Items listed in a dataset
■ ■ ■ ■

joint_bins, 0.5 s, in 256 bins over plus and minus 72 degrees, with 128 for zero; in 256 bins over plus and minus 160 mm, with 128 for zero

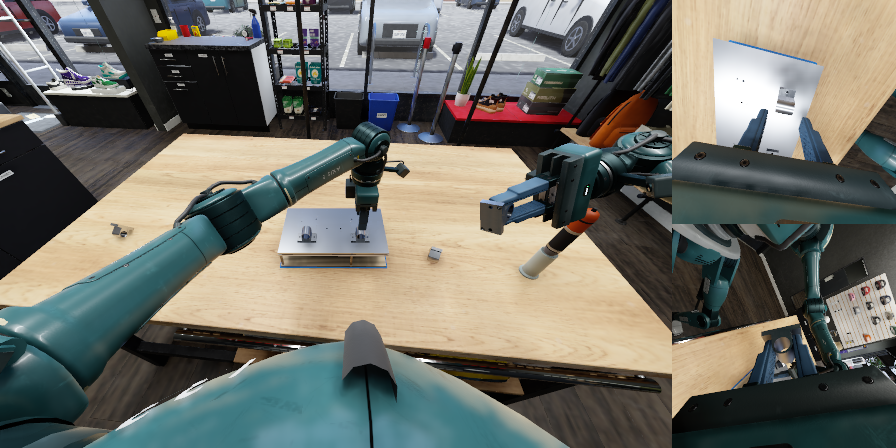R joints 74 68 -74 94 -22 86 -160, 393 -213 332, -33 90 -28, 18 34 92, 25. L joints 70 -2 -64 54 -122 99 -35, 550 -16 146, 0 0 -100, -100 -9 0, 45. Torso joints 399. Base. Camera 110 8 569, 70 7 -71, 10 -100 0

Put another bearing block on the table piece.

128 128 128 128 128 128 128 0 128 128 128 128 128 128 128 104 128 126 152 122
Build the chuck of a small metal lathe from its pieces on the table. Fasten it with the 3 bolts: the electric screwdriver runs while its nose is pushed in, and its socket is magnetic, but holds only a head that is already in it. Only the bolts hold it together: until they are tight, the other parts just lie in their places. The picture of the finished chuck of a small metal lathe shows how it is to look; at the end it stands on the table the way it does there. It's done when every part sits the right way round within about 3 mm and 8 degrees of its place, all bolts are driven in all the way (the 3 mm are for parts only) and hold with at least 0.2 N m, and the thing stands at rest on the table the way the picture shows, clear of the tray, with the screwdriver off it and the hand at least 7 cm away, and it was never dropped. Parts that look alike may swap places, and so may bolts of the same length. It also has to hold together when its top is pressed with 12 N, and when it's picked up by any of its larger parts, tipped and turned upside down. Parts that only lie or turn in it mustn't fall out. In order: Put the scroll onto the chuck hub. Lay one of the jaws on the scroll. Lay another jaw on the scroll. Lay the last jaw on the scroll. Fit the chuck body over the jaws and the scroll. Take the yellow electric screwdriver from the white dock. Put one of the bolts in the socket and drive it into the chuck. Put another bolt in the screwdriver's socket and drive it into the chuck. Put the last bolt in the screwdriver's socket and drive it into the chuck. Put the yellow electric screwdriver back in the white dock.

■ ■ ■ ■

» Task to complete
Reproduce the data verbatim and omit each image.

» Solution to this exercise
joint_bins, 0.5 s, in 256 bins over plus and minus 72 degrees, with 128 for zero; in 256 bins over plus and minus 160 mm, with 128 for zero

R joints 74 68 -74 94 -22 86 -160, 393 -213 332, -33 90 -28, 18 34 92, 25. L joints 70 -2 -64 54 -122 99 -35, 550 -16 146, 0 0 -100, -100 -9 0, 45. Torso joints 399. Base. Camera 110 8 569, 70 7 -71, 10 -100 0

Put another bearing block on the table piece.

128 128 128 128 128 128 128 0 128 128 128 128 128 128 128 104 128 126 152 122
Build the chuck of a small metal lathe from its pieces on the table. Fasten it with the 3 bolts: the electric screwdriver runs while its nose is pushed in, and its socket is magnetic, but holds only a head that is already in it. Only the bolts hold it together: until they are tight, the other parts just lie in their places. The picture of the finished chuck of a small metal lathe shows how it is to look; at the end it stands on the table the way it does there. It's done when every part sits the right way round within about 3 mm and 8 degrees of its place, all bolts are driven in all the way (the 3 mm are for parts only) and hold with at least 0.2 N m, and the thing stands at rest on the table the way the picture shows, clear of the tray, with the screwdriver off it and the hand at least 7 cm away, and it was never dropped. Parts that look alike may swap places, and so may bolts of the same length. It also has to hold together when its top is pressed with 12 N, and when it's picked up by any of its larger parts, tipped and turned upside down. Parts that only lie or turn in it mustn't fall out. In order: Put the scroll onto the chuck hub. Lay one of the jaws on the scroll. Lay another jaw on the scroll. Lay the last jaw on the scroll. Fit the chuck body over the jaws and the scroll. Take the yellow electric screwdriver from the white dock. Put one of the bolts in the socket and drive it into the chuck. Put another bolt in the screwdriver's socket and drive it into the chuck. Put the last bolt in the screwdriver's socket and drive it into the chuck. Put the yellow electric screwdriver back in the white dock.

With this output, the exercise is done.